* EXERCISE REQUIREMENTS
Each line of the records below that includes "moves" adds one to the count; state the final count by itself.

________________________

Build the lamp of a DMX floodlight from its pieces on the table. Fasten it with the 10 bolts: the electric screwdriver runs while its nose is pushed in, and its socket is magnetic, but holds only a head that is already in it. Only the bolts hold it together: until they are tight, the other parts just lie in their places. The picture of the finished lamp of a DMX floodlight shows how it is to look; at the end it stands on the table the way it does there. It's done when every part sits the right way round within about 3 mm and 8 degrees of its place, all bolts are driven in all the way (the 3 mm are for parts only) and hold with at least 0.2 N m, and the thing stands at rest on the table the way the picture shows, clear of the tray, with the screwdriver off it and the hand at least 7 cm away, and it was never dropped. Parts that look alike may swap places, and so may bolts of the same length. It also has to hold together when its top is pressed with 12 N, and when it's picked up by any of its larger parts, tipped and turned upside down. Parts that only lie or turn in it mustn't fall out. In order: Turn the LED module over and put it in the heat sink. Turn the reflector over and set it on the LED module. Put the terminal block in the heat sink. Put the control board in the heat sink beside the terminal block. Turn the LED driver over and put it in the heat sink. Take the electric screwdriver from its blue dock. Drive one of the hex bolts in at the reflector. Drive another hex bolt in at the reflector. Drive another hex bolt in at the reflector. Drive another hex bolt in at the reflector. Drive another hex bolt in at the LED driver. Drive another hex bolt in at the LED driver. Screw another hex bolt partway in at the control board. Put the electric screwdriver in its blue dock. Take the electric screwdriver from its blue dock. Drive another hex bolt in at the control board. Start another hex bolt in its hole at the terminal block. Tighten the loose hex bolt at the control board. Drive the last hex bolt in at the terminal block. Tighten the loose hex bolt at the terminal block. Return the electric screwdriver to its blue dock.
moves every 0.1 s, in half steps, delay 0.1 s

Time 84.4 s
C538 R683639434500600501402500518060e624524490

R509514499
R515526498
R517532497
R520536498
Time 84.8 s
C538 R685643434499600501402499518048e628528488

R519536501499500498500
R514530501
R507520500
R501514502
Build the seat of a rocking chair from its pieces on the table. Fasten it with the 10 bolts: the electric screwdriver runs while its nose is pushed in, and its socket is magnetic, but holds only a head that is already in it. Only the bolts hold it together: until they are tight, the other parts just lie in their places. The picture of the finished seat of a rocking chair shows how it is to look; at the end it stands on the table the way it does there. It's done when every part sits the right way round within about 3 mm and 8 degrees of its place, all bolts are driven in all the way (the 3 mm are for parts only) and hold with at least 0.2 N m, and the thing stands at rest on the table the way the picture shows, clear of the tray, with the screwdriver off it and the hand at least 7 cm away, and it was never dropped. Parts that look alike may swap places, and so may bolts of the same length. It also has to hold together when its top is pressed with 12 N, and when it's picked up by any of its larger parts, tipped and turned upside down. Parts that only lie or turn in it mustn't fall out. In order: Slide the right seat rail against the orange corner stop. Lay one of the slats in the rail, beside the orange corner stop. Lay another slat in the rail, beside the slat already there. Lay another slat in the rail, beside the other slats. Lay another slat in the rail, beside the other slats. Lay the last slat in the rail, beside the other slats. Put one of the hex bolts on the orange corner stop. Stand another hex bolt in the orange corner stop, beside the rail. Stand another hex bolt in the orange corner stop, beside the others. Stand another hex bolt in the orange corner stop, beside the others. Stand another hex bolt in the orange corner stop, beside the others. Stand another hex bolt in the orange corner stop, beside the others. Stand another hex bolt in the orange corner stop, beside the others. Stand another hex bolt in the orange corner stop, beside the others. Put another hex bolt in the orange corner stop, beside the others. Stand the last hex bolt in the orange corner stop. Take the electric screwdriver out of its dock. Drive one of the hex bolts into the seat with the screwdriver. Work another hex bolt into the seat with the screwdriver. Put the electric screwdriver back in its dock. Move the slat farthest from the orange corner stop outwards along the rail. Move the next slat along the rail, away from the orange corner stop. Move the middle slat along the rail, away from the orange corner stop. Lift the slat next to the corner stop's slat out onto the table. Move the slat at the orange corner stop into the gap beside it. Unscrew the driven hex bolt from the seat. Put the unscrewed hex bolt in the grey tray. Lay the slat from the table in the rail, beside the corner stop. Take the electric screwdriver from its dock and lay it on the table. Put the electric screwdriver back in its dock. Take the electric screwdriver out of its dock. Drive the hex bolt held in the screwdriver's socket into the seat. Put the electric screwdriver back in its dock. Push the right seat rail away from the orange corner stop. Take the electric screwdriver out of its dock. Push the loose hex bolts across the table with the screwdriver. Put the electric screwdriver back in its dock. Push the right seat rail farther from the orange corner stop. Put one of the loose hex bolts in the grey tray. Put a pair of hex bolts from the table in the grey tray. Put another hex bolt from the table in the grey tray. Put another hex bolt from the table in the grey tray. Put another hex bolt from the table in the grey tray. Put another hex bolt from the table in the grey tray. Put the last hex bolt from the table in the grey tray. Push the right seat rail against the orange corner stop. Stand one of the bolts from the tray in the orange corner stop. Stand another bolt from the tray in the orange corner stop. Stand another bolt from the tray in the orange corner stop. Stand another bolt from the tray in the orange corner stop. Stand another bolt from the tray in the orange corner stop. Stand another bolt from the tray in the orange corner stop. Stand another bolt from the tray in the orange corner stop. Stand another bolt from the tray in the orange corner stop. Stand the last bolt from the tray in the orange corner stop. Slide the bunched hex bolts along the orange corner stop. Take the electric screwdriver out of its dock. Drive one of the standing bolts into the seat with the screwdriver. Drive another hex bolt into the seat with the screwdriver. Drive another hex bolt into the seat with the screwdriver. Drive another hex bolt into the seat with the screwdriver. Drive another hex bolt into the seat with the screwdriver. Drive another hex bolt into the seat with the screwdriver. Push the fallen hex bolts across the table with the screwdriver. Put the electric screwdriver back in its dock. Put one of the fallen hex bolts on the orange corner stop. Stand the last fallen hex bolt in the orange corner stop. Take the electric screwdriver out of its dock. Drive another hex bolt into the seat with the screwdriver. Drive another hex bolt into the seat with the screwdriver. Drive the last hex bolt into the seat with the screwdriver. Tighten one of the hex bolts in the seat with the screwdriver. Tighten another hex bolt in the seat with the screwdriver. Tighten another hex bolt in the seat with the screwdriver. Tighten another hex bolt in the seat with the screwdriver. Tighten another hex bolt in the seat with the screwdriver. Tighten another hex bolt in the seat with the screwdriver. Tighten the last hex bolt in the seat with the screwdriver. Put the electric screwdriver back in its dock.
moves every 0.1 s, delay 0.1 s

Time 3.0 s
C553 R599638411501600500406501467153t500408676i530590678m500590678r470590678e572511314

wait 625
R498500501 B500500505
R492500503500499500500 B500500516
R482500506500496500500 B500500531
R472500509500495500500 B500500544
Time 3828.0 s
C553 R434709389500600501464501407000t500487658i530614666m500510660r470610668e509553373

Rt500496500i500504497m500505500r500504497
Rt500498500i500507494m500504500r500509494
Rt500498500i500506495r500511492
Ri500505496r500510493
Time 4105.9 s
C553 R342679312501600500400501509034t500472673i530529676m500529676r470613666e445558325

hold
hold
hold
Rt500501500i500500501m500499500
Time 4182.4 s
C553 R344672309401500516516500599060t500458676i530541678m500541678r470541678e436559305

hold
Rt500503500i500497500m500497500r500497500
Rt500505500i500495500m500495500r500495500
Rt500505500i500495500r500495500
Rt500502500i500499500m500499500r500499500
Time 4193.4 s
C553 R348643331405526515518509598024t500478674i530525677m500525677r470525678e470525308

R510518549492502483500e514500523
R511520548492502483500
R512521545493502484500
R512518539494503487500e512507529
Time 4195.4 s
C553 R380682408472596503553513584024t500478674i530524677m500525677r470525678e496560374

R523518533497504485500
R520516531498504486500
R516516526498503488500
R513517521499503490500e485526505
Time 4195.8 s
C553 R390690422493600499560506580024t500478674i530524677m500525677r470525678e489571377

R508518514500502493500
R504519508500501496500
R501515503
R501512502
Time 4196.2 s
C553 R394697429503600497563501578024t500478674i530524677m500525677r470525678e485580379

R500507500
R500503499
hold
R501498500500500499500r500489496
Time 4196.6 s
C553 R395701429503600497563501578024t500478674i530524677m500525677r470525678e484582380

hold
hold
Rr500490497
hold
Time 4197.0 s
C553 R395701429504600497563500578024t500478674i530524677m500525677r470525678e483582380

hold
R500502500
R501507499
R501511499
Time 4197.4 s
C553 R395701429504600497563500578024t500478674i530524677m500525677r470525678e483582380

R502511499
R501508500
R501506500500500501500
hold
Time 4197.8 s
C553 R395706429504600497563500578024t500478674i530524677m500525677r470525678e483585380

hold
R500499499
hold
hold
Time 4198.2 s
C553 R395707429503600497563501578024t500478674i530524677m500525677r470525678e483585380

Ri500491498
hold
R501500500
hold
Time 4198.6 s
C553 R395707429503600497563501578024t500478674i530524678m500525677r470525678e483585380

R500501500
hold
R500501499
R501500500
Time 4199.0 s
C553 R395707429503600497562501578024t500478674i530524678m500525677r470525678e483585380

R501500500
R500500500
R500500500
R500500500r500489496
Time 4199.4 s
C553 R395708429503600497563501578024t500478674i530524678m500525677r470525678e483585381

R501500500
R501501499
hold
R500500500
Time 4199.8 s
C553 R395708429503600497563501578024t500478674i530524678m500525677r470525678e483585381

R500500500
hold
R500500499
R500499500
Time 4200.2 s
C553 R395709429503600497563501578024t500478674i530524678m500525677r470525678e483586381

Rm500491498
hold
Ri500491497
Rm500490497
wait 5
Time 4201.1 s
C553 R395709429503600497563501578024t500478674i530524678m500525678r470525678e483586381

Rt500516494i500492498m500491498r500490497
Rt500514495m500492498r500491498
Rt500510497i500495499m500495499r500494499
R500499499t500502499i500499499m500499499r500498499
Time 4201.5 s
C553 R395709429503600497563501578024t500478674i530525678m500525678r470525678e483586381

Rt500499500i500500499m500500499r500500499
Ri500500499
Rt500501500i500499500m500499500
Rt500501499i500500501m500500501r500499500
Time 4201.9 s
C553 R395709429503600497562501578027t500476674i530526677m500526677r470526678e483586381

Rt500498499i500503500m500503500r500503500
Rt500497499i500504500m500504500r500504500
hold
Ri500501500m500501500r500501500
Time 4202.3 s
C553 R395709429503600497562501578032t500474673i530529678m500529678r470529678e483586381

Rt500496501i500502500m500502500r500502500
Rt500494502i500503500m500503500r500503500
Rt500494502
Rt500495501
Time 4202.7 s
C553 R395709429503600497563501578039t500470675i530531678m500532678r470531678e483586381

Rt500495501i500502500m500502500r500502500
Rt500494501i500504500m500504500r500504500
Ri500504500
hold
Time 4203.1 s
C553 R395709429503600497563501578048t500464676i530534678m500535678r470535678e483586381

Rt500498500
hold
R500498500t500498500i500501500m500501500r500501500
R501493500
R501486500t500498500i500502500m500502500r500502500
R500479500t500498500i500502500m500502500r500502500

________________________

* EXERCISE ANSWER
2